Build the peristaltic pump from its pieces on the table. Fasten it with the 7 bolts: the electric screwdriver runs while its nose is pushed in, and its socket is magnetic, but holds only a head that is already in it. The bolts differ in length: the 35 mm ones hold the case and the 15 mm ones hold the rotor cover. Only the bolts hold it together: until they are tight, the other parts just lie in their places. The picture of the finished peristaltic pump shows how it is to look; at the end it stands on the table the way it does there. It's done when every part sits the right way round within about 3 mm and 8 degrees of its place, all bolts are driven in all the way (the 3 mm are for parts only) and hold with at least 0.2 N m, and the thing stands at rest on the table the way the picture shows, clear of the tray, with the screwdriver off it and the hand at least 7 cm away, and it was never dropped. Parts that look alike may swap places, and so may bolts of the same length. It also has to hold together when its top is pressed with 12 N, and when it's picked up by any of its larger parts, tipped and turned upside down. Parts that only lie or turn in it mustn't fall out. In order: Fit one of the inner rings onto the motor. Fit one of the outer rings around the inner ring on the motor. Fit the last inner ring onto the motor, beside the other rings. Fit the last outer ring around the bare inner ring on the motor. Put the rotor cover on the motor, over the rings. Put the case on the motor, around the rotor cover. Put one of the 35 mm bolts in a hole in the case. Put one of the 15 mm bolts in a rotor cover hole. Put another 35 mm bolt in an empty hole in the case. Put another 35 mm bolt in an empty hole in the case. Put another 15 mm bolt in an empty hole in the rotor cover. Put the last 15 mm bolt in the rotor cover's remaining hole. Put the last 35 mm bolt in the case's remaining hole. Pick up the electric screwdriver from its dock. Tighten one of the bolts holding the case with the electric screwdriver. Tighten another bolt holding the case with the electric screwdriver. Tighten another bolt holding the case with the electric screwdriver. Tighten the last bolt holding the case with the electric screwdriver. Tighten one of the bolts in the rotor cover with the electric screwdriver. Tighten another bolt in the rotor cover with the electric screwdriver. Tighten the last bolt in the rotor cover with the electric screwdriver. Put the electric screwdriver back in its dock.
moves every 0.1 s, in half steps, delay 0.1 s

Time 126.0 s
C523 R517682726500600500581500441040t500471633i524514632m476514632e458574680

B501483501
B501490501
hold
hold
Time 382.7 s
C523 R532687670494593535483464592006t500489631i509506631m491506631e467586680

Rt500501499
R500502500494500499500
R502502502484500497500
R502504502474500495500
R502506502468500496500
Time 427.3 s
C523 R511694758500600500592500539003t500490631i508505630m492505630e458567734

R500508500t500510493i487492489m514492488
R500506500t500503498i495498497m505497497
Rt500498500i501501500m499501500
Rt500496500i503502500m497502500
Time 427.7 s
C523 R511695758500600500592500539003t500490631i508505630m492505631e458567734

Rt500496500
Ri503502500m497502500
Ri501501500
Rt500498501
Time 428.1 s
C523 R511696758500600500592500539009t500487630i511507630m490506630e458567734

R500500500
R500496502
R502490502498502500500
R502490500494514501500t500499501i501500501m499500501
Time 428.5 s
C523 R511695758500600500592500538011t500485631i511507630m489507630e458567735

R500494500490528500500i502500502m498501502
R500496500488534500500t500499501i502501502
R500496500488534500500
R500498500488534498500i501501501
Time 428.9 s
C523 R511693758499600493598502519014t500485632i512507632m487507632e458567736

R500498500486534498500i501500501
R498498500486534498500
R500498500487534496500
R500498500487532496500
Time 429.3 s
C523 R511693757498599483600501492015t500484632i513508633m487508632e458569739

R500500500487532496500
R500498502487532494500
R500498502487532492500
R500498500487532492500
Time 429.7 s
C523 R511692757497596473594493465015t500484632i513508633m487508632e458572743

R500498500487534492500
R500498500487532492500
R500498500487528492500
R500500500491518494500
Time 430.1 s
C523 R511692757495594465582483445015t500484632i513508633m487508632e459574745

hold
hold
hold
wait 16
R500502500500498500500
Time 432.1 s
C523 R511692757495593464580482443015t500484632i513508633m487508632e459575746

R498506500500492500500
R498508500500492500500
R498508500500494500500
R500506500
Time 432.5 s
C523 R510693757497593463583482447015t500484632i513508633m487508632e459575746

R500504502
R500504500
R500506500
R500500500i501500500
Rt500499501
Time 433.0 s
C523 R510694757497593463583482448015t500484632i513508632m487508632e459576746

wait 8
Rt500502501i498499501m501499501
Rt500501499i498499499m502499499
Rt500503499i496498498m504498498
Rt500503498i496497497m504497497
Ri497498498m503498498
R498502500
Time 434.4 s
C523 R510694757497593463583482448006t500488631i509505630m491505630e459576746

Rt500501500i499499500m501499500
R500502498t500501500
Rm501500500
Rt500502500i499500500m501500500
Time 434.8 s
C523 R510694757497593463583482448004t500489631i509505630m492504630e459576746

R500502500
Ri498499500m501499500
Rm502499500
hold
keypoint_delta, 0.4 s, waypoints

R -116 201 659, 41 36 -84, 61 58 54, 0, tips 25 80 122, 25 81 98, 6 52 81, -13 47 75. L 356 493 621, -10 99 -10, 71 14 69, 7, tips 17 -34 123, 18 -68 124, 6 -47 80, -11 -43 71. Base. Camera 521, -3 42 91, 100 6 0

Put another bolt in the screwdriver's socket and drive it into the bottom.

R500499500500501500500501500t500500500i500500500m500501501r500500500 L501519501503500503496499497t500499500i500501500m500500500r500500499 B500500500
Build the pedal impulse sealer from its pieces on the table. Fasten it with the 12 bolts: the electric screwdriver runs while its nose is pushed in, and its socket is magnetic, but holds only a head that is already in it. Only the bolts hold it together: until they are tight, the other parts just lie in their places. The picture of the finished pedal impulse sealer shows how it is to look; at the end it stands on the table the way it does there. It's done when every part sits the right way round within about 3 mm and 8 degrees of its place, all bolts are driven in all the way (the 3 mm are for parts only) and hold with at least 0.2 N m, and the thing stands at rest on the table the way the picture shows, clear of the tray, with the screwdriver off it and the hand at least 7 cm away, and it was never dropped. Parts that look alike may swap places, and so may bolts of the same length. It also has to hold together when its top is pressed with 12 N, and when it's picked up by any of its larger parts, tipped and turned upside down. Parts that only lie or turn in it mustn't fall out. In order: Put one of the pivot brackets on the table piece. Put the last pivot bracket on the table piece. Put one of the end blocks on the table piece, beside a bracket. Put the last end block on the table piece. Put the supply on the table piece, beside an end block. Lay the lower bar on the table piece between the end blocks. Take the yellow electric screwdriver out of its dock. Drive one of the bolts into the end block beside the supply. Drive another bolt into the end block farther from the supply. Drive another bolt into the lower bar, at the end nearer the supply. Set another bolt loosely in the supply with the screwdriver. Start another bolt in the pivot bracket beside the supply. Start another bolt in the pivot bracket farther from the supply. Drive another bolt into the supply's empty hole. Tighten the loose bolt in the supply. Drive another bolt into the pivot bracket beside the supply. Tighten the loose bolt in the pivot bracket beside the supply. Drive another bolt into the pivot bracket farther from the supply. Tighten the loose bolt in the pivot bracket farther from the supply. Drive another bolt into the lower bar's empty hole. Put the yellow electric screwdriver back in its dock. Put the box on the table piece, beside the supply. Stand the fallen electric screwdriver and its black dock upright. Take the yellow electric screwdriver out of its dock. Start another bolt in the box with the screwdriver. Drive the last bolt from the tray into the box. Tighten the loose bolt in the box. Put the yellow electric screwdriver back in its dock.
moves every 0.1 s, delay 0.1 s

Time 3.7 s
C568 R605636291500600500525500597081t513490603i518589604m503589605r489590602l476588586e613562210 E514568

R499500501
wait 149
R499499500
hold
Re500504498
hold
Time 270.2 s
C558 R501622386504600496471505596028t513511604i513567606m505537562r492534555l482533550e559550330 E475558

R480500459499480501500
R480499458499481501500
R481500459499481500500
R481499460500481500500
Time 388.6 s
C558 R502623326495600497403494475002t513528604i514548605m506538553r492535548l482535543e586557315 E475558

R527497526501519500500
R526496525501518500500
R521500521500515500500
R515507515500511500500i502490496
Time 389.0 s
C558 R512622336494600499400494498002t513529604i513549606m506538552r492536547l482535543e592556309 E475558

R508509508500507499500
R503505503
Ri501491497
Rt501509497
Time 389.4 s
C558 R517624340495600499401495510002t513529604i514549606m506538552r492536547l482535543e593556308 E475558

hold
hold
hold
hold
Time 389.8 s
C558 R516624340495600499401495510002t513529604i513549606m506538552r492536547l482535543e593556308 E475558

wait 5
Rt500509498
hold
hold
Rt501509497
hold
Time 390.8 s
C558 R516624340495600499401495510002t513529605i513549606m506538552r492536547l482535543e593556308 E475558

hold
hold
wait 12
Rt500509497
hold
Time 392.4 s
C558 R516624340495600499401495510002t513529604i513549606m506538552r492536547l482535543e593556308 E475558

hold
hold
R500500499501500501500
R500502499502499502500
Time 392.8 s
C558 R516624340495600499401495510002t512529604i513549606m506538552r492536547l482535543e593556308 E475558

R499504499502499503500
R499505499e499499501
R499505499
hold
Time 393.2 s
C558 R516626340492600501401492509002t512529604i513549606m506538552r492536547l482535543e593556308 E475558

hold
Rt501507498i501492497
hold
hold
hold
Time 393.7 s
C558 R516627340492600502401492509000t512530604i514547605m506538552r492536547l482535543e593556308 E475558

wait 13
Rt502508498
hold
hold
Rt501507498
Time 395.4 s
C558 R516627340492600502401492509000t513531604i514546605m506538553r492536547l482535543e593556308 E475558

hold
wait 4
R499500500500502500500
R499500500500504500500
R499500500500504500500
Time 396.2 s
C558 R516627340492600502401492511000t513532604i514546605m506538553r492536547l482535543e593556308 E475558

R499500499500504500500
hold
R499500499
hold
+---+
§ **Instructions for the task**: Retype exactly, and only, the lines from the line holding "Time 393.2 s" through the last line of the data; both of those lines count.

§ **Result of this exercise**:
Time 393.2 s
C558 R516626340492600501401492509002t512529604i513549606m506538552r492536547l482535543e593556308 E475558

hold
Rt501507498i501492497
hold
hold
hold
Time 393.7 s
C558 R516627340492600502401492509000t512530604i514547605m506538552r492536547l482535543e593556308 E475558

wait 13
Rt502508498
hold
hold
Rt501507498
Time 395.4 s
C558 R516627340492600502401492509000t513531604i514546605m506538553r492536547l482535543e593556308 E475558

hold
wait 4
R499500500500502500500
R499500500500504500500
R499500500500504500500
Time 396.2 s
C558 R516627340492600502401492511000t513532604i514546605m506538553r492536547l482535543e593556308 E475558

R499500499500504500500
hold
R499500499
hold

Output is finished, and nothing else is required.